Archive for the 'Africa' Category

Sep 22 2008

Anemia and African Women

Published by Bunmi Ishola under Africa

Women in general are in danger of being anemic - generallyafter childbirth, many lose so much blood that their count stays low for quite a while afterwards. Also, Africans tend to already have high numbers in having sickle-cell, and as a result of the blood disease tend to be anemic (having low red-blood count) as well.

Well, an article in the New York Times recently revealed another way of getting anemia for Africans - particularly African women: the hookworm.

The hookworm is a parasite that lives inside the intestine and causes anemia. According to a recent study, almost seven million pregnant women in sub-Saharan African are infected with this parasite. Severe anemia is one of the main reasons why women die during pregnancy. It can also contribute to the death of newborns.

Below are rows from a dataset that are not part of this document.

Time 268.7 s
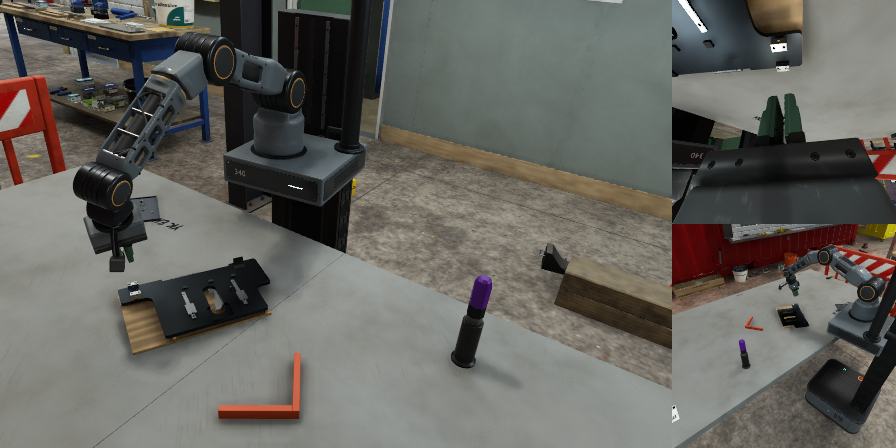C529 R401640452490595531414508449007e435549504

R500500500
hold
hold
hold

Maternal anemia is very common in Africa. However, most African women are anemic before giving birth instead of after. Besides hookworm, other cause are a poor diet, malaria and general genetics (like having sickle-cell). Without iron supplements, anemia is hard to prevent, and now that it is now that this new parasite also causes the blood deficiency, even iron (or even mosquito nets) may not be enough. Heavy hookworm loads are associated with low hemoglobin levels in pregnant women.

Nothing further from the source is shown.